Per the plugin page:
Mark is an extension to the kakoune editor that allows highlighting all occurrences of one or several words in different colors.
Per the plugin page:
Mark is an extension to the kakoune editor that allows highlighting all occurrences of one or several words in different colors.

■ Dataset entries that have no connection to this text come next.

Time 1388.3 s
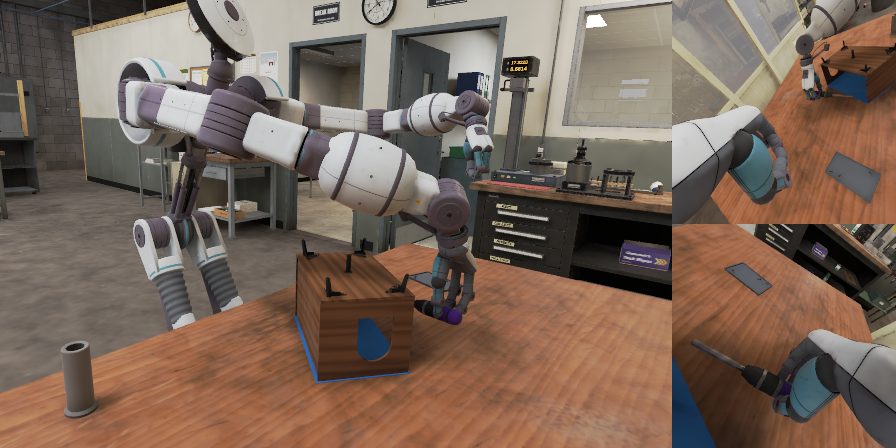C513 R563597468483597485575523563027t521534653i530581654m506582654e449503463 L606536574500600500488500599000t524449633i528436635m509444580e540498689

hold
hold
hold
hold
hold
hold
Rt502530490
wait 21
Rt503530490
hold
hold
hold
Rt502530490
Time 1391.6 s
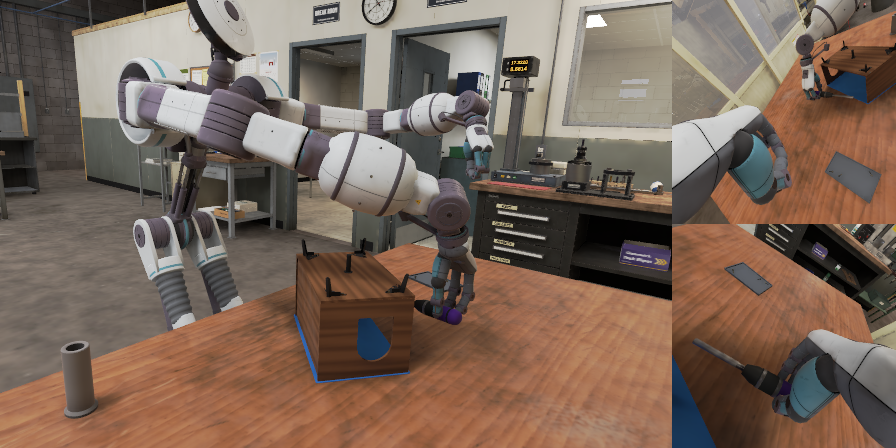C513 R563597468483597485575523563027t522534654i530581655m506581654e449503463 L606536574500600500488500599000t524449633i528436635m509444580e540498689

Yes. It’s a more powerful alternative to this snippet which can be found in mawww’s kakrc itself:
# Highlight the word under the cursor
# ───────────────────────────────────
declare-option -hidden regex curword
set-face global CurWord default,rgb:4a4a4a
hook global NormalIdle .* %{
eval -draft %{ try %{
exec <space><a-i>w <a-k>\A\w+\z<ret>
set-option buffer curword "\b\Q%val{selection}\E\b"
} catch %{
set-option buffer curword ''
} }
}
add-highlighter global/ dynregex '%opt{curword}' 0:CurWord
It mimics what can be found in a few other editors.
Some may find this snippet more distractive in rare cases, but if the highlight color is subtle enough it’s not that intrusive.
Wow, I gotta go through mawww’s kakrc. Looks like some gems are in there.
I like this snippet, but I’m not sure what’s the purpose of the <a-k>\A\w+\z<ret>
.
<a-i>w
should already select entire words (and fail if not on one), and it has the advantage of respecting extra_word_chars
, unlike \w.
This plugin is super useful, also note that you can mark custom pattern with
mark-pattern set 'regex'
I use it all the time
I think you are right, it can be removed now, because w will fail if it did not select a word, preventing the following commands from executing. I think I wrote it like that at a time where if the cursor was not on a word character, w would just do nothing.